Kadının iş haricinde evin dışına çıkması. Erkeklerle içiçe eğlencelere dalmak için sokağa çıkması. Kadınlı erkekli balolara, parti ve toplantılara katılması ise, insanlığı hayvanların düzeyine indiren bir bataklığa yuvarlamaktır.

Kuşkusuz Peygamber efendimiz döneminde kadınlar yasal bir engelleme söz konusu olmaksızın Peygamberimizin mescidinde namaz kılmak için evlerinden dışarı çıkarlardı. Ama o zaman iffet vardı, kalplerde Allah korkusu yer etmişti. Ayrıca kadınlar namaz için evlerinden dışarı çıktıkları zaman örtülerine bürünürlerdi. Hiç kimse onları tanımazdı. Vücutlarının baştan çıkarıcı yerlerini göstermezlerdi. Bununla beraber Hz. Aişe r.a Peygamber efendimizin vefatından sonra kadınların namaz için evlerinden dışarı çıkmalarını hoş karşılamamıştır.

Buhari ve Müslim'de Hz. Aişe'den aktarılan şöyle bir söz vardır: "Mü'minlerin kadınları, Peygamber efendimizle birlikte sabah namazını kılar sonra da evlerine dönerlerdi. Fakat örtülerine bürünürlerdi ve hiç kimse sabahın alacakaranlığında onları tanımazdı."

Yine Buhari ve Müslim'de Hz. Aişe'nın şöyle dediği anlatılır: Eğer Resulullah kadınların şimdi yaptıklarını görseydi, İsrailoğullarının kadınlarının mescidlerinden alıkonuldukları gibi onları da mescidlere gelmekten alıkordu." Hz. Aişe'nin sağlığında kadınlar ne yapıyorlardı acaba? Peygamberimizin onları mescide gelmekten alıkoyacağını düşünmesine neden olacak ne gibi bir davranış sergilemişlerdi? Ya bugünlerde gördüklerimiz karşılaştırıldığında onların yaptıklarının bir önemi kalır mı acaba?

"İlk cahiliye dönemi kadınlarının açılıp-saçılması gibi açılıp-saçılmayın."

Bu yasaklama, evlerinde oturmalarına ilişkin emirden sonra, dışarı çıkmak zorunda kaldıkları durumlar içindir. Cahiliye döneminde kadınlar açılıp saçılırlardı. Ne varki, cahiliye dönemi kadınlarının açılıp saçılmasına ilişkin olarak tüm anlatılanlar günümüzün çağdaş cahiliyesindeki açılıp saçılmalarla karşılaştırıldığında çok basit kalıyor veya daha iffetli gibi görünüyor.
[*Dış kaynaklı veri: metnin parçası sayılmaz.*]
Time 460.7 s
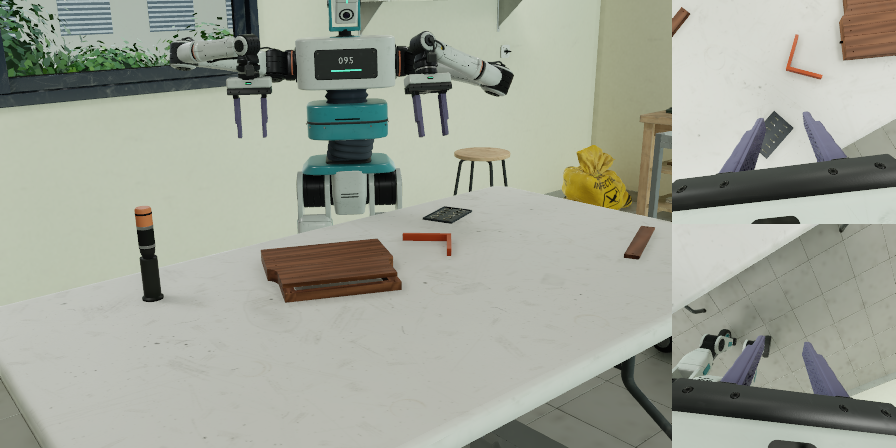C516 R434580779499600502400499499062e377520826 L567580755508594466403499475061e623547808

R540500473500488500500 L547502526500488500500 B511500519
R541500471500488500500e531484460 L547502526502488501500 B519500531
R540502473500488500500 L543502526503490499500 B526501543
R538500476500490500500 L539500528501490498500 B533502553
Mücahid şöyle der: Kadın evinden çıkar erkekler arasında dolaşırdı. İşte cahiliye döneminin açık sapıklığı buydu.

Katade ise şöyle der: Kırıtan ve şivekâr bir yürüyüşleri vardı. Yüce Allah bunu yasakladı.

Mukatil b. Hayyan ise "Açılıp-saçılmaktan maksat şudur: Onlar başlarına örtülerini atarlardı ama uçlarını bağlamazlardı. Böylece gerdanlıkları, küpeleri ve boyunları bütünüyle görünecek şekilde açıkta kalırdı. İşte ayette söz konusu edilen açılıp saçılma budur."

İbn-i Kesir de tefsirinde şöyle der: Cahiliye döneminde kadın göğsünün üzerinde herhangi bir örtü olmaksızın erkekler arasında dolaşırdı. Bazan boyun, saçlarının uçları ve kulağındaki küpeler açıkta kalırdı. Bu yüzden yüce Allah mü'min kadınlara bedenlerini örtmelerini ve dikkat çekici davranışlardan kaçınmalarını emretti.

İşte Kur'an-ı Kerim'in ele alıp düzelttiği cahiliye dönemi açılıp saçılmalarına bazı örnekler. Bununla islam toplumunun cahiliyenin kalıntılarından arındırılması, tahrik edici unsurların, baştan çıkarıcı etkenlerin toplumdan uzaklaştırılması, aynı şekilde toplumun âdâbının, düşüncesinin, duygu ve zevkinin yükseltilmesi hedeflenmiştir.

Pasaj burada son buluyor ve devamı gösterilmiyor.